Let $F:={\mathbb{Z_2}}$ be the field with two elements and let $F^{\mathbb{N}}:=\{f:\mathbb{N}\to\mathbb{Z_2}:$ with usual pointwise addition and multiplication by scalers $\}$
Then define
$V:=\{f\in F^{\mathbb{N}}:\operatorname{supp}(f)$ is finite $\}$ where $\operatorname{supp}(f)=\{n\in \mathbb{N}:f(n)=1\}$
Now we can think about the elements of V as seqeunces alternating between $0$ and $1$.
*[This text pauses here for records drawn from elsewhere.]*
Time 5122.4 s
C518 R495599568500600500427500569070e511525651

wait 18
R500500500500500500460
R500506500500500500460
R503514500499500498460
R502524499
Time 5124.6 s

We define the dual space $V'$ as
$V'=\{\phi:V\to \mathbb{Z_2}:$ $\phi$ is a linear functional $\}$
So far I have shown that if we define for $S\subset \mathbb{N}$, $\phi_S(f):= \sum_{n\in S}^{}f(n)$ then $V'=\{\phi_S: S\subset \mathbb{N}\}$
Would anyone be able to help me show that $V$ is countable and $V'$ is uncountable. I am hoping what I have shown already can help show $V'$ is uncountable, if I am correct in that there are an uncountable number of subsets of $\mathbb{N}$ then we have already shown $V'$ is uncountable.
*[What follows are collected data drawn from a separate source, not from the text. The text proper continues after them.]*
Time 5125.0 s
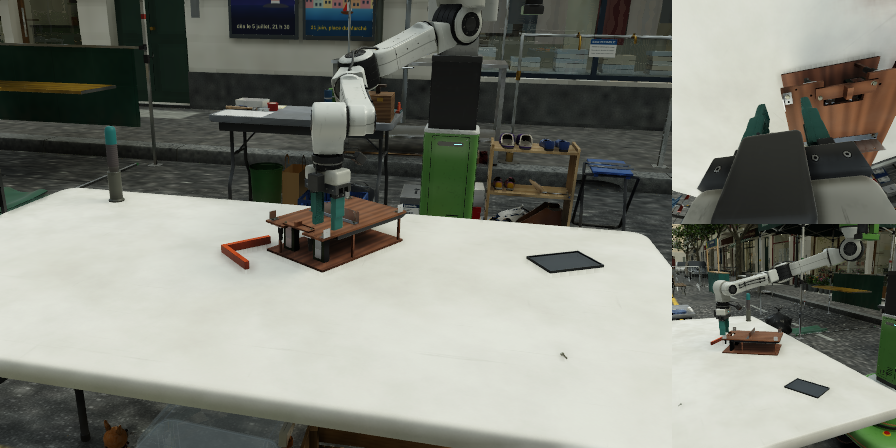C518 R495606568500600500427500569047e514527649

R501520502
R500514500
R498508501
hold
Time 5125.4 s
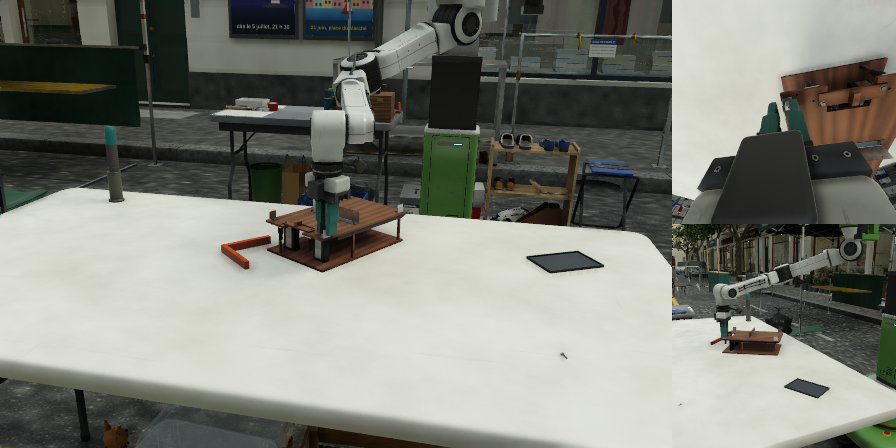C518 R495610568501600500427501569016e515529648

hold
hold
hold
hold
EDIT: As the set $\{S:S\subset \mathbb{N}\}$ is uncountable so is $V'$
EDIT#2: How about $\forall f \in V$, $|\operatorname{supp}(f)|=n\in \mathbb{N}$
So let us call $V=\{f:|\operatorname{supp}(f)|=1\}\cup\{f:|\operatorname{supp}(f)|=2\}\cup\cdots\cup\{f:|\operatorname{supp}(f)|=n\}\cup\cdots$ this forms a countable number of subsets of $V$
So by considering $\{f:|\operatorname{supp}(f)|=n\}$, the set of functions with have $n$ such values such that $f(x)=1$, if we can find a way to make the ways $n$ values can by arranged over $\mathbb{N}$ countable then $V$ must also be countable?
EDIT#3: Could we do this inductively? Take n=1 and define,
$g:\mathbb{N} \to \{f:|\operatorname{supp}(f)|=1\}$ where $g(n)=f(x)$ where $f(x)=1$ for $x=n$ and $f(x)=0$ for $x\neq n$
Therefore countable for $n=1$ assume countable for $n$.
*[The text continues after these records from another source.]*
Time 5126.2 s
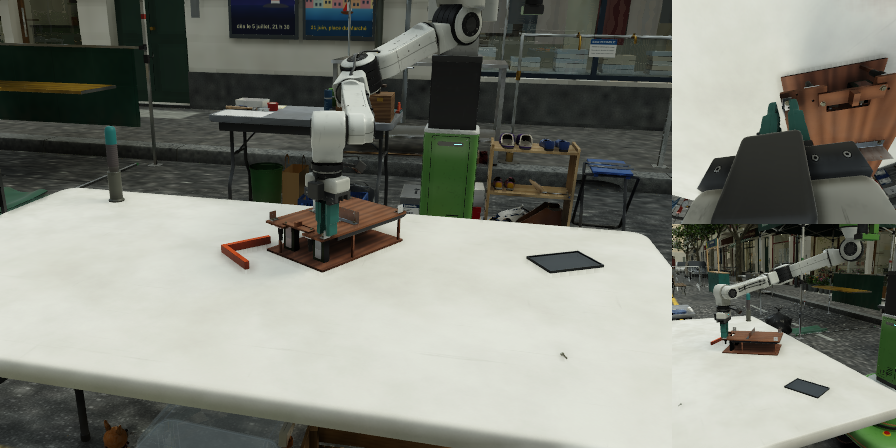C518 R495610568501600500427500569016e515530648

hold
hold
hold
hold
Define $S_i:=\{f:|\operatorname{supp}(f)|=i\}$
By assumption $\exists g:\mathbb{N} \to S_n$ then $\forall f \in S_{n+1}$ we can write
$f=f_n+f_1$ for some $f_n \in S_n$ and $f_1 \in S_1$ as $S_1$ is countable and by assumption $S_n$ is countable so is $S_{n+1}$, therefore $S_n$ is countable for $n\in \mathbb{N}$. Therefore as the set $\{S_1,S_2,\dots\}$ is countable so is $V$?